Обиделся Вася и отправился на кухню долизывать в блюдце манную кашу.
РАССКАЗ СПИЧКИ
Горка исписанной бумаги возвышалась на письменном столе рядом со спичечным коробком.
– Не толкайтесь! – возмутилась одна из спичек, когда стопка бумаги сдвинула красивый коробочек. – Не смотрите, что я маленькая! Как чиркну, да как вспыхну! Могу много огня сделать. И тебя, бумага, спалю!
– Зачем же так? – удивилась бумага. – Мы с тобой, спичка, землячки. В одном лесу росли. Я елкой была. А ты осиной. У меня иголочки были, а у тебя симпатичные округлые дрожащие листочки. На латинском языке ты «популюс-тримуля», что означает – «тополь дрожащий».
– Вот я и говорю! – продолжала спичка. – Надоело, еще будучи осиной, дрожать. Быть какой-то там тримулей! Правда, тогда я без огня горела.
– Это было осенью. Листья по осени делались красными, как язычки пламени. И все дерево походило на огромный пылающий костер. Поэтому, наверно, и соломку спичечную из осины делают. Осина упряма. Срубят осину, так от корней сто молодых осинок вырастет! И растет осина быстро. За два года вытягивается выше человеческого роста. За три года – в три раза выше. А древесины за тридцать лет своей жизни накопит столько, что дуб, злейший враг осины, за сто лет не осилит!
– Ни одному дереву за осиной не угнаться! – нервно дергалась спичка в коробке. – Из осины не только лас, спички, делают, а и бочки, корыта, срубы для колодцев, лодки-долбленки, дранку кровельную, – не гниют! Еще фанеру, бумагу, шелк, паркет, мебель, широкие охотничьи лыжи. И горит-то моя осина без копоти, жарко, только потрескивает. А кора осиновая? Лучший заячий десерт! А веточки? Лосиный корм зимой! И я, спичка, простенькая с виду, дешевая, доступная, но очень нужная всем. Я, я...
– Да не хвастайся ты очень! – возмутилась бумага. – И до тебя спички были. А до спичек – огниво и разные химические способы добывания огня. Твоя прабабушка, 1833 года рождения, зажигалась от чирканья даже о подошву башмака. И не гордилась так, хоть и стоила дорого. Сто спичек – один рубль. По тем временам цена огромная.
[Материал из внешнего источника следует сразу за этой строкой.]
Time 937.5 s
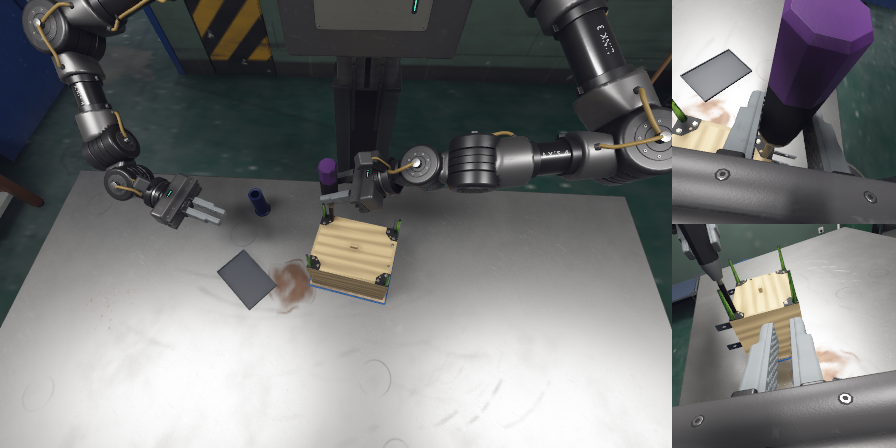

– Вот видишь, какая у меня знаменитая древняя родня! – проскрипела спичка в спичечном коробке. – А ты дразнишься «популя-тримуля»! Сама ты – тополь дрожащий!
– Родня-то родня, да не слишком многочисленная, – продолжала бумага. – Спичечных фабрик в России вначале было всего-то десяток!
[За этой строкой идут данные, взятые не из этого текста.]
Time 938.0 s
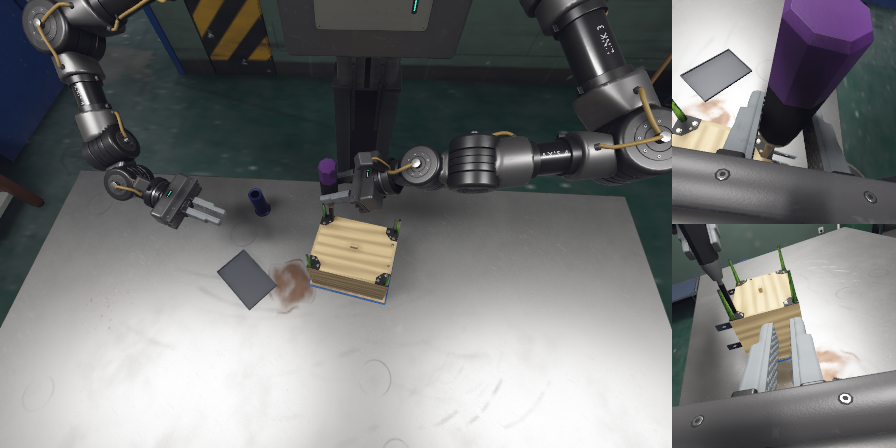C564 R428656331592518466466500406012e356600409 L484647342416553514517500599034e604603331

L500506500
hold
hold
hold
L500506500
– Это в 1848-м! А в 1889-м – уже триста двенадцать, правда, маленьких и в основном в Калужской губернии! – запрыгала спичка, выглядывая из коробка. – Посмотри, на моей коробочке об этом и написано и нарисовано. И делали меня вручную. Осиновую палочку щипали, в фосфор макали. Сушили при закрытых окнах. Поэтому лица у рабочих при жизни были такого цвета, как моя палочка. И зубы крошились, и носы проваливались. Все оттого, что фосфор в организм попадал.
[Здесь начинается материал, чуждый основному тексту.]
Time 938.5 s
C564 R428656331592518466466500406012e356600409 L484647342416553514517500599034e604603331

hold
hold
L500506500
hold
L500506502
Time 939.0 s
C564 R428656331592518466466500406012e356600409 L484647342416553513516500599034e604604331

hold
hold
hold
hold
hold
– Все это так, – примирительно прошуршала бумага.
А я что говорю? – подпрыгнула спичка. – Производство было вредным. Потому и я вредная, и как Осина, упрямая. Хотя нет во мне сейчас ядовитого белого и желтого фосфора. И чиркаюсь я о коробок, на стенках которого безвредный красный фосфор, мелкое стекло да клей. И палочка моя пропитана жидким стеклом, чтобы не тлела... А вот характер – вспыхивающий! Наследственность, понимаешь? От прабабушки!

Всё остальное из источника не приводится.